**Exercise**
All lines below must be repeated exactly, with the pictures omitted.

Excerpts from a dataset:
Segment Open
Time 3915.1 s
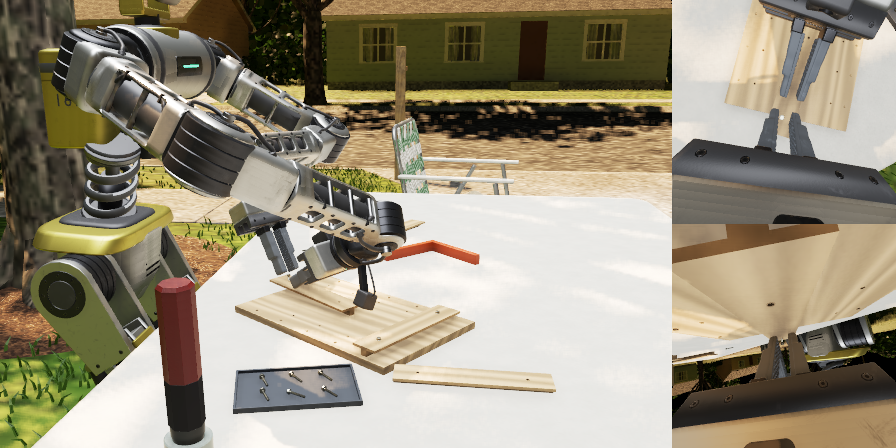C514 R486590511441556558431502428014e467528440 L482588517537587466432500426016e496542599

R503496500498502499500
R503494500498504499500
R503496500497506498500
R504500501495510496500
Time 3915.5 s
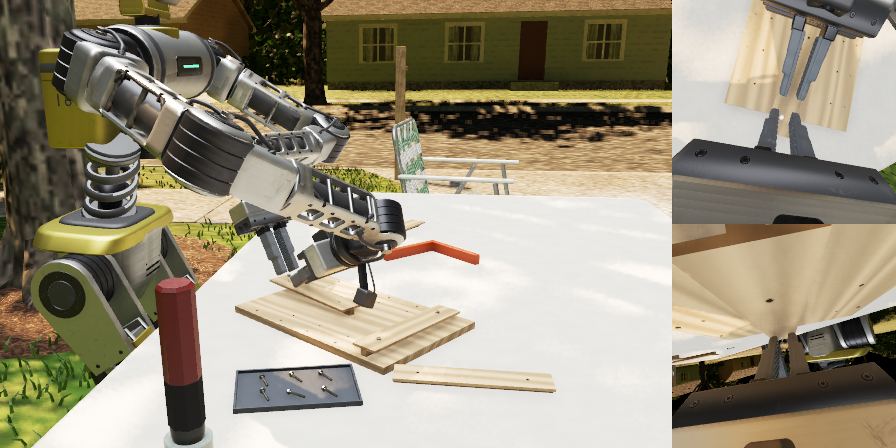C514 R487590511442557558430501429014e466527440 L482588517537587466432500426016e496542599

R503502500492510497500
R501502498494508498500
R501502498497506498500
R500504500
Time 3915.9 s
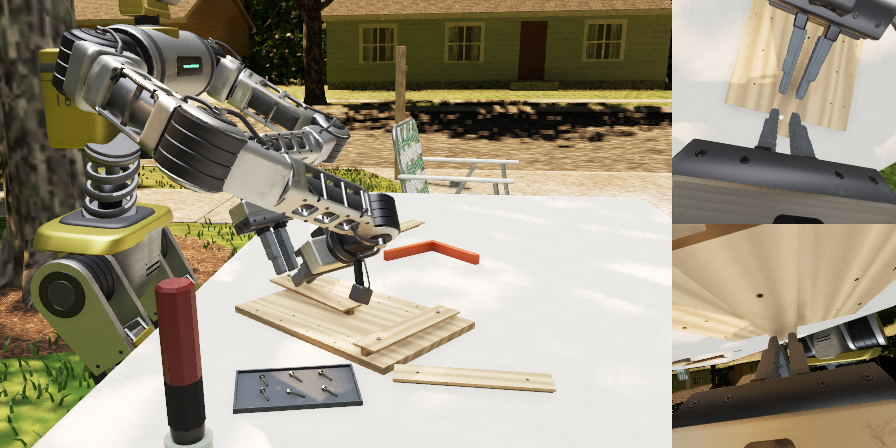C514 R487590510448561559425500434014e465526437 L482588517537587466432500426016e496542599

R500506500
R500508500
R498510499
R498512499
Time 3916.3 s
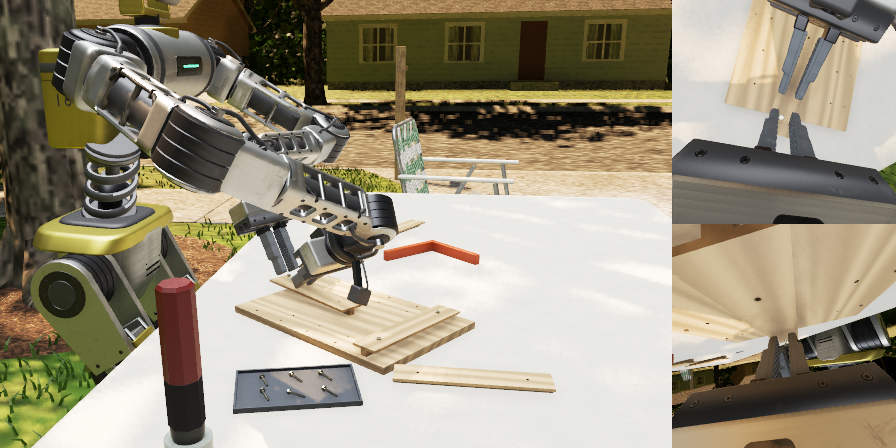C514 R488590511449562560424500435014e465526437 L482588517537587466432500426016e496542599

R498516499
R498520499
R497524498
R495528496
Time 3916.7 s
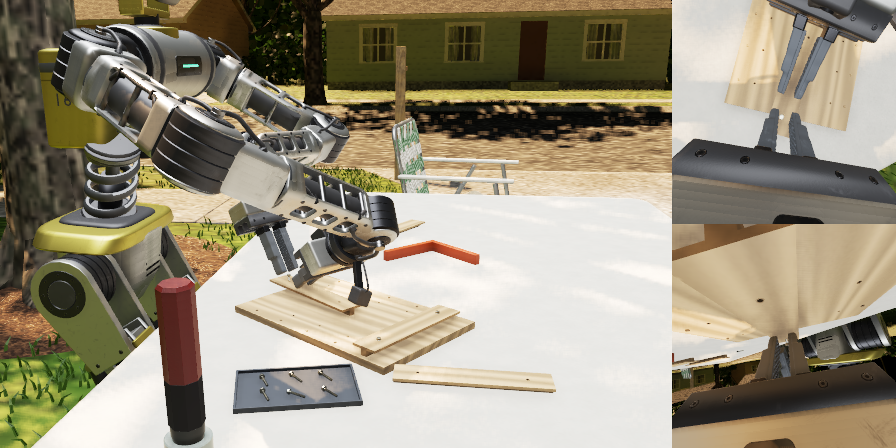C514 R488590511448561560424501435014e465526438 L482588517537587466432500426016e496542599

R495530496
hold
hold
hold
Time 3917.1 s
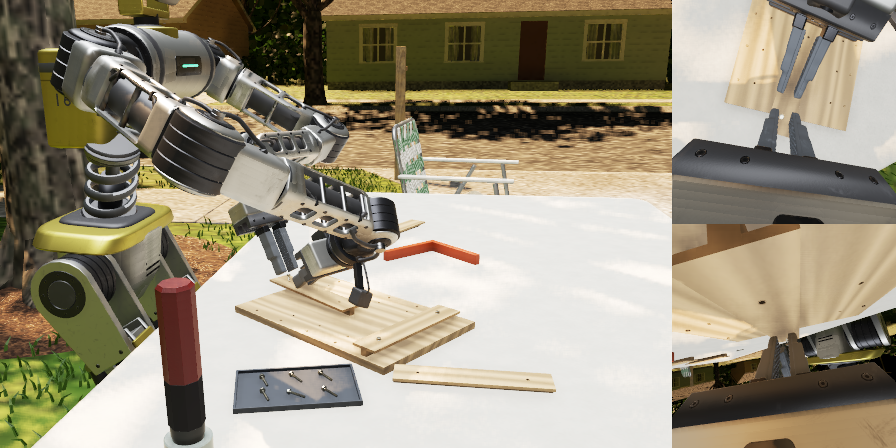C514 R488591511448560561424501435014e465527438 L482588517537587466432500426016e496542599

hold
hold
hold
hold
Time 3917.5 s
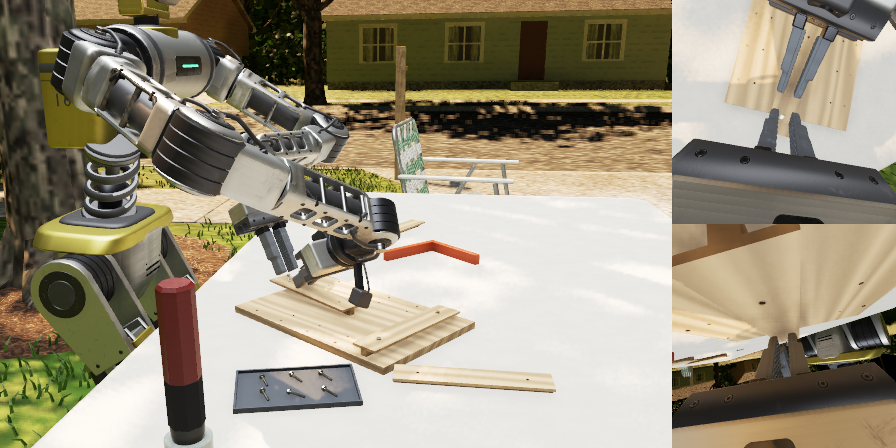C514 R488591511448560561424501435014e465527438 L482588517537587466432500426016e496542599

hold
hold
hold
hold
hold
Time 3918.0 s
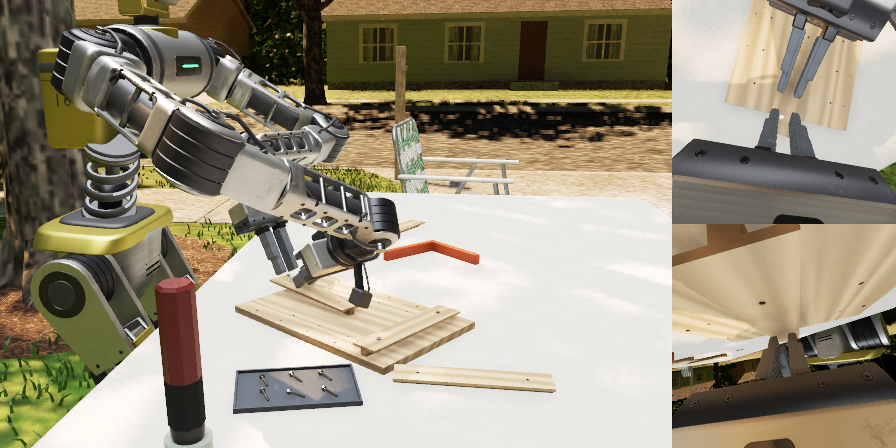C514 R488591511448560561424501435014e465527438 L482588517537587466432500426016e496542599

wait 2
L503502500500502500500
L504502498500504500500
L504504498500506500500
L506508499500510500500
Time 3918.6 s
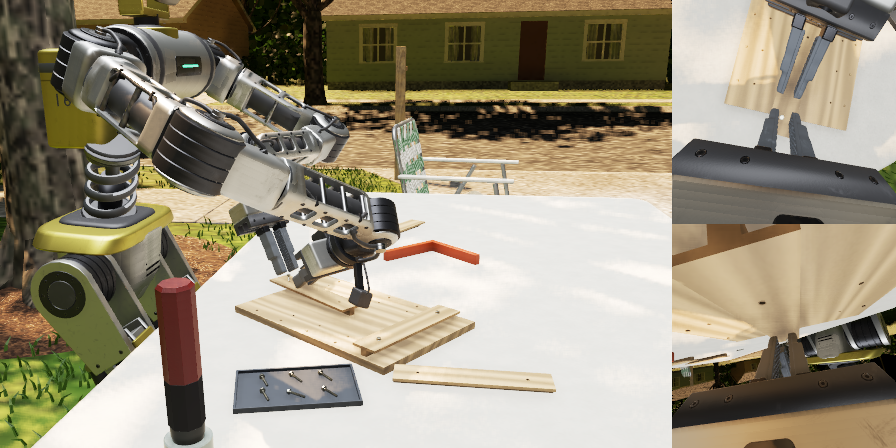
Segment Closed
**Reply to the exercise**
Time 3915.1 s
C514 R486590511441556558431502428014e467528440 L482588517537587466432500426016e496542599

R503496500498502499500
R503494500498504499500
R503496500497506498500
R504500501495510496500
Time 3915.5 s
C514 R487590511442557558430501429014e466527440 L482588517537587466432500426016e496542599

R503502500492510497500
R501502498494508498500
R501502498497506498500
R500504500
Time 3915.9 s
C514 R487590510448561559425500434014e465526437 L482588517537587466432500426016e496542599

R500506500
R500508500
R498510499
R498512499
Time 3916.3 s
C514 R488590511449562560424500435014e465526437 L482588517537587466432500426016e496542599

R498516499
R498520499
R497524498
R495528496
Time 3916.7 s
C514 R488590511448561560424501435014e465526438 L482588517537587466432500426016e496542599

R495530496
hold
hold
hold
Time 3917.1 s
C514 R488591511448560561424501435014e465527438 L482588517537587466432500426016e496542599

hold
hold
hold
hold
Time 3917.5 s
C514 R488591511448560561424501435014e465527438 L482588517537587466432500426016e496542599

hold
hold
hold
hold
hold
Time 3918.0 s
C514 R488591511448560561424501435014e465527438 L482588517537587466432500426016e496542599

wait 2
L503502500500502500500
L504502498500504500500
L504504498500506500500
L506508499500510500500
Time 3918.6 s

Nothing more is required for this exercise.